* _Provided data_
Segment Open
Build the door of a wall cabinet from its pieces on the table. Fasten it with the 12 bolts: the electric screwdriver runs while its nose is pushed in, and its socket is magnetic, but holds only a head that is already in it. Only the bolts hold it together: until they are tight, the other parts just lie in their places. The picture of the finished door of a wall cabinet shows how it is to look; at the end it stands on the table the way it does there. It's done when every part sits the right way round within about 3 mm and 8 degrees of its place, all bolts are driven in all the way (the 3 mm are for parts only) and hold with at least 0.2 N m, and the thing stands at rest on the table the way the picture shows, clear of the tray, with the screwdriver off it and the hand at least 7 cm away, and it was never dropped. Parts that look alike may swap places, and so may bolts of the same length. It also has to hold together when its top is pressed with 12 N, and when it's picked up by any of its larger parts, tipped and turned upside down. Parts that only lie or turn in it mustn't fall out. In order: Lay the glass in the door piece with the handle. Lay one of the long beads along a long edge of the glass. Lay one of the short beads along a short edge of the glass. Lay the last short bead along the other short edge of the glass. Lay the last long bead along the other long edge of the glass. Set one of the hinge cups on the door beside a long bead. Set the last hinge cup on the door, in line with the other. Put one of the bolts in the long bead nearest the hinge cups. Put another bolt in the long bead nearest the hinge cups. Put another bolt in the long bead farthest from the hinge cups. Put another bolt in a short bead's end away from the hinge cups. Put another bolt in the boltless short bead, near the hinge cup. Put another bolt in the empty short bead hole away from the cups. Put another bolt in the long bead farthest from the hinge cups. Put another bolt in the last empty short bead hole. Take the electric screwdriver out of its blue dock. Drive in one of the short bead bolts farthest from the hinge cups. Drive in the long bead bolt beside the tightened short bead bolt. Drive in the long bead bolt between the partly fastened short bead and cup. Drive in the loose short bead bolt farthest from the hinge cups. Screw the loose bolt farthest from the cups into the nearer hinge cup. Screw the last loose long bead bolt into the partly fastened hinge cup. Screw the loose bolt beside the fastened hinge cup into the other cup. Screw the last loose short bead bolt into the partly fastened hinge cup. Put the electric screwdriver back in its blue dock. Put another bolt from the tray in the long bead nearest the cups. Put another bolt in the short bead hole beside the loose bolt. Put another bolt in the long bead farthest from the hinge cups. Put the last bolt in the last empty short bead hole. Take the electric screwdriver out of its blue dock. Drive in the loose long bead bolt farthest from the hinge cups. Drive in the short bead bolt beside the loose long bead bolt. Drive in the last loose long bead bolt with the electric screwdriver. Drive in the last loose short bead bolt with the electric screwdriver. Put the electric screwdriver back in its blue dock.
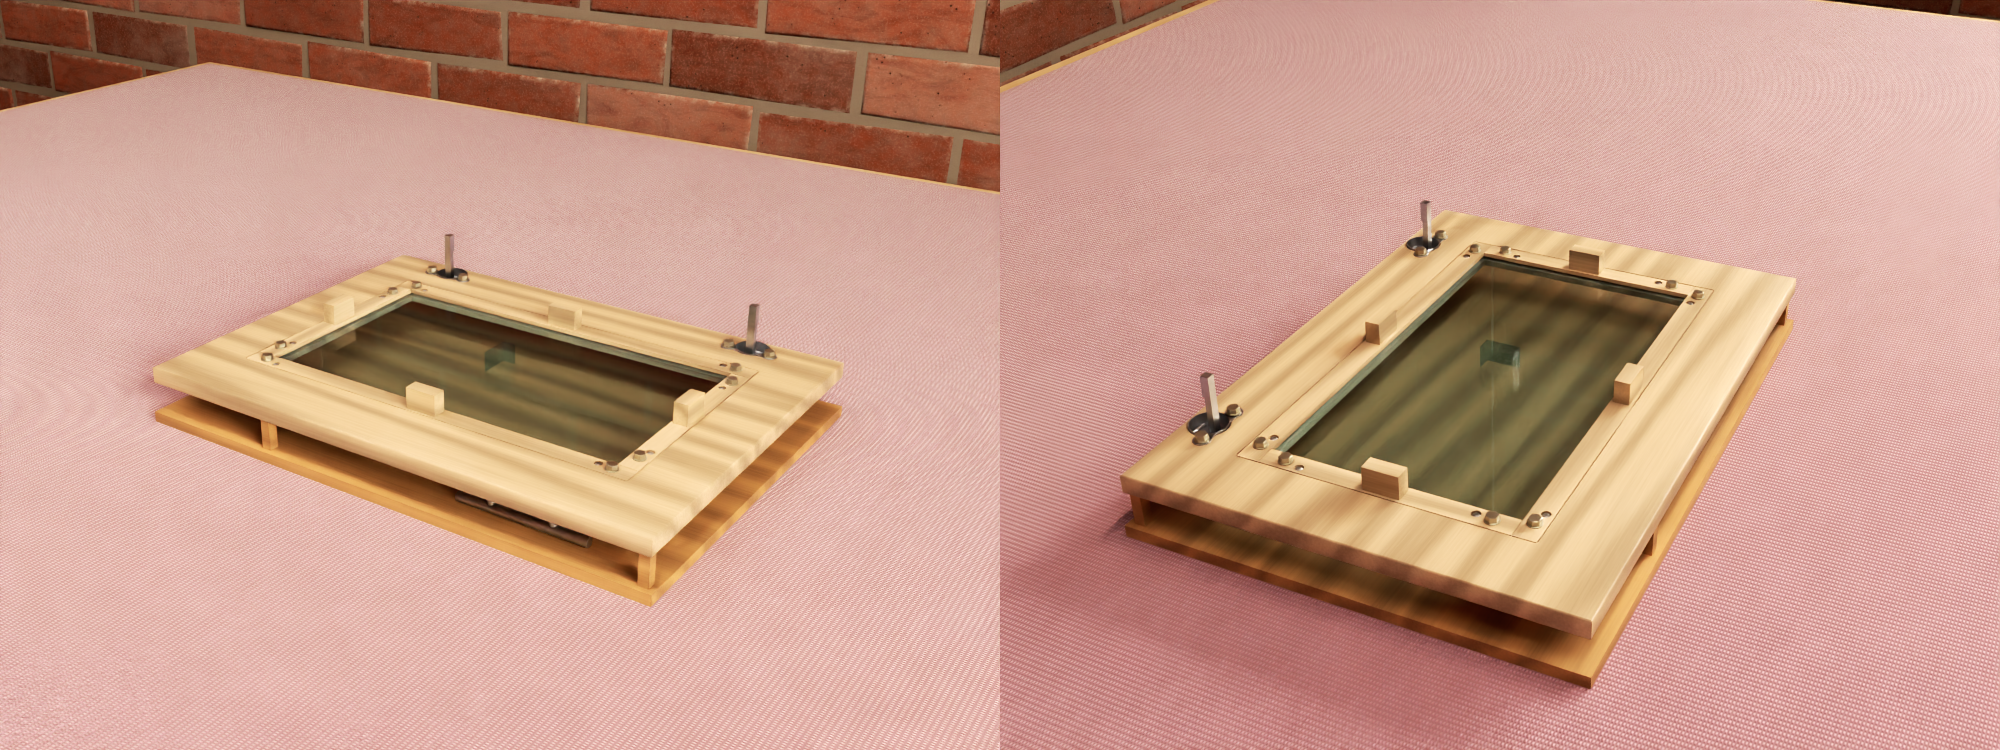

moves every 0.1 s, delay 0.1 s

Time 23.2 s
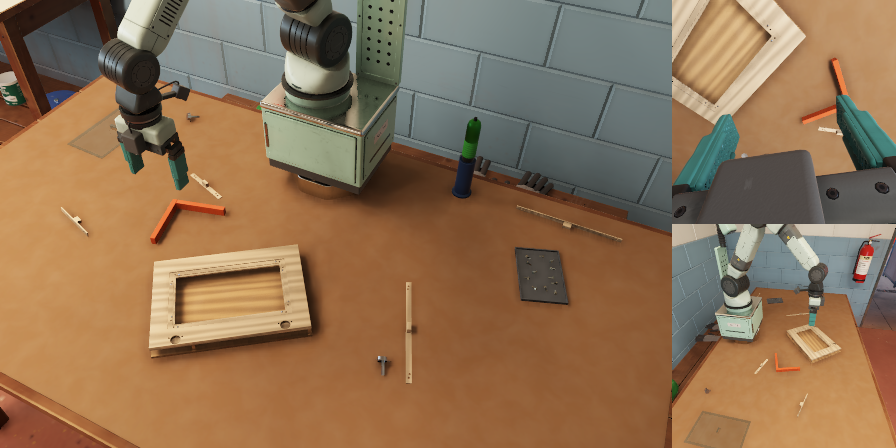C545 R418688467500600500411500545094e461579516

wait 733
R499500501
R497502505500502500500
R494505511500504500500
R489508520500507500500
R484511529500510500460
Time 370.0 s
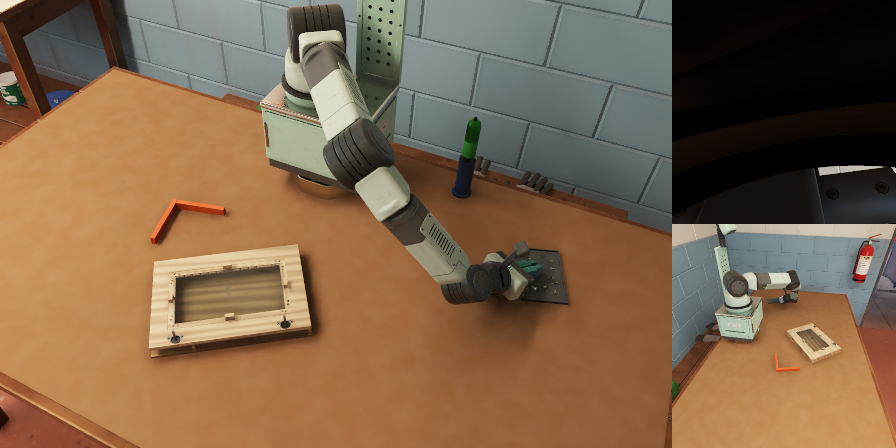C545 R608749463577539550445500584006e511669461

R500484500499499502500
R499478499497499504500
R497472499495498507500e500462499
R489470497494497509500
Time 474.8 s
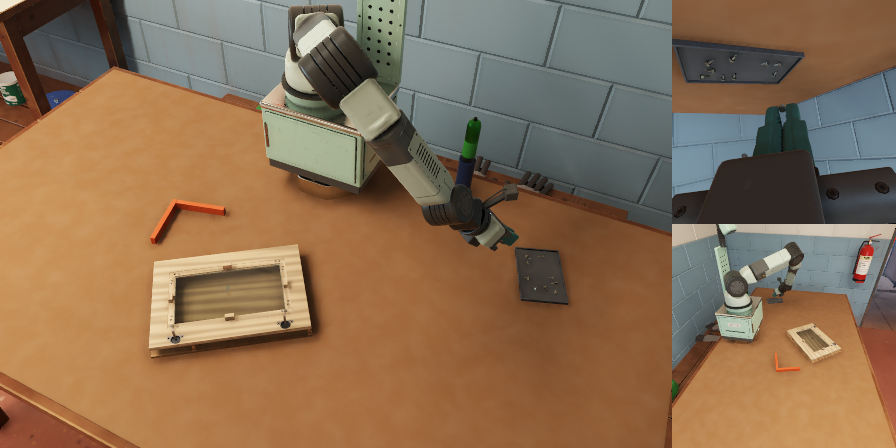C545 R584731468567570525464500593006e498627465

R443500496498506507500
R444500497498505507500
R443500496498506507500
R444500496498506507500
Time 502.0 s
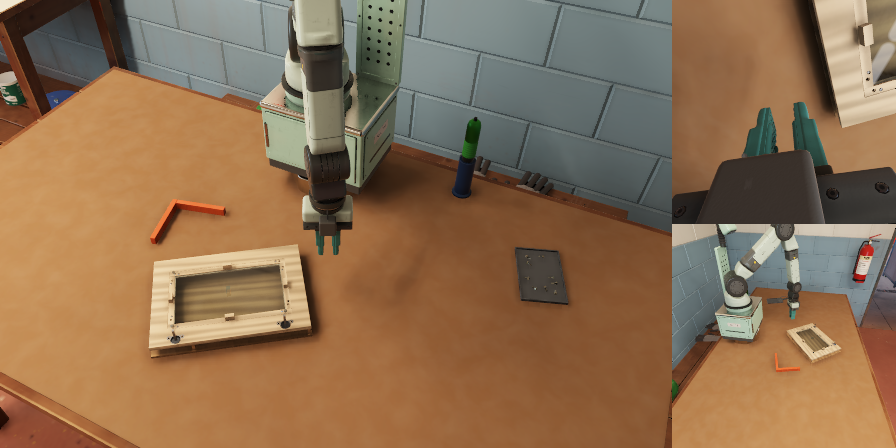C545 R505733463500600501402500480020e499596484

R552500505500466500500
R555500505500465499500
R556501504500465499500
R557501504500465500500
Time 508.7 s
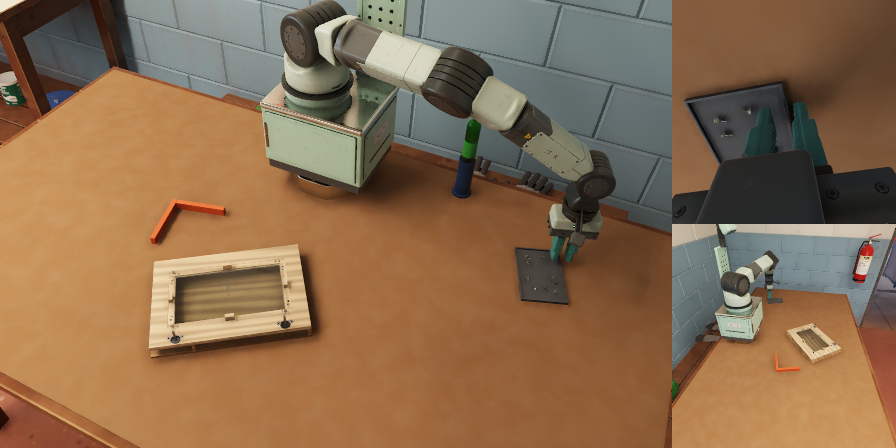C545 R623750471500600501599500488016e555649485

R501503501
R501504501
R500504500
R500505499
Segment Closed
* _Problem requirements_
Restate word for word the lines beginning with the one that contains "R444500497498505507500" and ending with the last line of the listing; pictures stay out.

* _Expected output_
R444500497498505507500
R443500496498506507500
R444500496498506507500
Time 502.0 s
C545 R505733463500600501402500480020e499596484

R552500505500466500500
R555500505500465499500
R556501504500465499500
R557501504500465500500
Time 508.7 s
C545 R623750471500600501599500488016e555649485

R501503501
R501504501
R500504500
R500505499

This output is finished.